No one knows how fast you should walk to avoid getting sick. But the faster you walk, the lower your risk of diabetes. This picture emerges when comparing studies on the relationship between walking speed and type 2 diabetes.
It is known that exercise is beneficial for preventing chronic diseases. More than one million people in the Netherlands suffer from type 2 diabetes, and lack of exercise is an important risk factor. But the eternal question is: how often and how intensely do you exercise? For this week’s article in British Journal of Sports Medicine Back, researchers compared ten cohort studies. The researchers concluded that a speed of at least 6.4 kilometers per hour reduces the risk of developing type 2 diabetes by 39 percent compared to walking. They call it that Brisk walking/brisk walking, which in Dutch can be called steady progress. Each additional kilometer per hour reduces the risk by another 9 percent.

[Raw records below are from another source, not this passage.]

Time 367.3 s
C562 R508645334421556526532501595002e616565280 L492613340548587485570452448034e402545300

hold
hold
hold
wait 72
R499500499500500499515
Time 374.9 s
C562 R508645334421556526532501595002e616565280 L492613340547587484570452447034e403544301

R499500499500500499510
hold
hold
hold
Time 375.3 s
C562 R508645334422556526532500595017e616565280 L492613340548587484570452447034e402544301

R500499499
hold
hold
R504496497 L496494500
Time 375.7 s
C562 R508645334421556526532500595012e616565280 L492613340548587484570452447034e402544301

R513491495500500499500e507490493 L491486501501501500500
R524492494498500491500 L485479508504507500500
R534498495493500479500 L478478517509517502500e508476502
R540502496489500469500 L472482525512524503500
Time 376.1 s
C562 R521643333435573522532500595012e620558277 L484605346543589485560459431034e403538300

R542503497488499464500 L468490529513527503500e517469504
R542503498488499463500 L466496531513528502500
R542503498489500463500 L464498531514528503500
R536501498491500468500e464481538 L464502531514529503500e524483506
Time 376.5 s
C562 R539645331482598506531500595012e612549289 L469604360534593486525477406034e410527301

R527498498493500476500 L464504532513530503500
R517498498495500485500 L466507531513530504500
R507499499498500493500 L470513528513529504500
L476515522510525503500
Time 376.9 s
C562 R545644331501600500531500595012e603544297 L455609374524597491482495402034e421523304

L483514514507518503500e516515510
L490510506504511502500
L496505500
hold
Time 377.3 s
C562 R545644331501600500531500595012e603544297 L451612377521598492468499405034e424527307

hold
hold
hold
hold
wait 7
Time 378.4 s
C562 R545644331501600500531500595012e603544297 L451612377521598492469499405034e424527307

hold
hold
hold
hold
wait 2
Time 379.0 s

Part of the explanation lies in circular reasoning: healthy people can walk faster. All sorts of other things associated with type 2 diabetes seem better too: heart and lung condition, muscle strength and weight, for example. The question remains: Are these people healthy because they walk briskly, or can they walk briskly because they are healthy?
And Dutch Animated advice It’s simple: exercise is good, more exercise is better. 150 minutes of moderate intensity exercise per week is the minimum. Walking five kilometers per hour is fast enough for moderate/intense exercise. Not even half the Dutch people achieve this. Although evidence is mounting that more exercise is better, the greatest benefit is between no exercise and less exercise.
For those who find walking simply boring: British research Show this with the ineffective walk from Monty Python Silly ministry walks Health benefits can also be achieved compared to regular walking. It’s not the mileage per hour, but the extra energy required to run teabag style that provides the advantage.